In Tenemental: Adventures of a Reluctant Landlady, author Vikki Warner ’98 recounts her purchase of a tenement house in Providence and her dream of establishing an urban utopia—at least within the bounds of her chain-link-fenced yard.


Vikki Warner ’98 stands in the garden of her Providence home

The neighborhood: “My Providence brethren have simply learned to live with the patterns of waste and grift in the city, mostly by devising artful new ways to complain and joke about it in our hardass Yankee way. But we stay here because we really love this place. We even love that it is often openly terrible. New Englanders love punishment.”


Tenants she’s known: “I’ve filled [the house] with an outlandish array of people (80 percent male) and animals (60 percent feline): punk farmers, herbalists, body piercers, musicians who play metal, punk, country-rock, psych, and folk (or some combination thereof), chefs, bike mechanics, angry straight couples, boisterous gay couples, couch-crashers, geeks, losers, insomniacs, hippies, alcoholics, artists, pit bulls, Dachshunds, Chihuahuas, ferrets, and a bona fide cat parade.”


Potential perils of planting a garden: “We joked about dead bodies; secretly I was slightly anxious that we might encounter one. In the heart of a formerly mob-controlled neighborhood, digging down is a dicey prospect.”


The myth of the nasty landlady: “The women I know who rent apartments to tenants are fairly young, dangerous with a spreadsheet, and firmly in charge of their homes and lives, so we might want to update the accepted shorthand ‘generic landlady’ image of an angry, broom-wielding old lady.”

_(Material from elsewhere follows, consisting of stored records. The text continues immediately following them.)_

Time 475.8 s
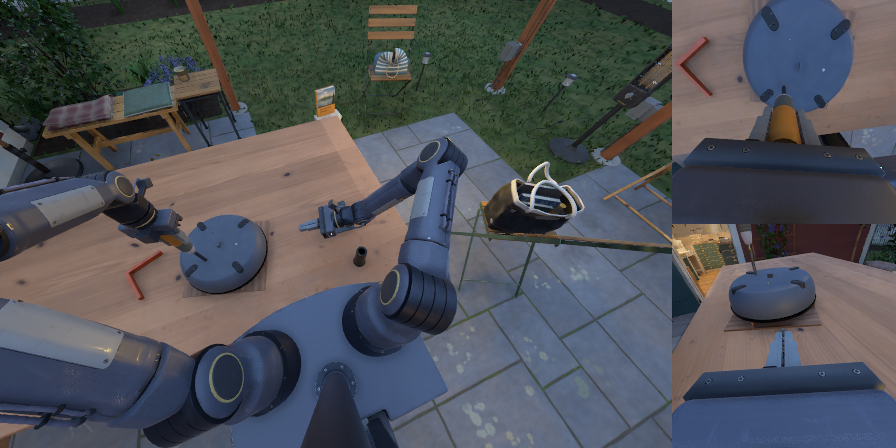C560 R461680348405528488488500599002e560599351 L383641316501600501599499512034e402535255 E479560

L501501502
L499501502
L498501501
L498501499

No regrets: “Buying the house and selecting a long line of opinionated outsiders to live in it with me has added to a series of proclamations: I’m tough and capable, and nobody can tell me how to live; I want to be with my weirdo brethren; we spit on your plywood mansion out in the suburbs. Even when none of the above is particularly true—when the experience of owning the house is terrible and I’ve stopped wholly believing in it—even then, I’m happy it’s not ordinary.”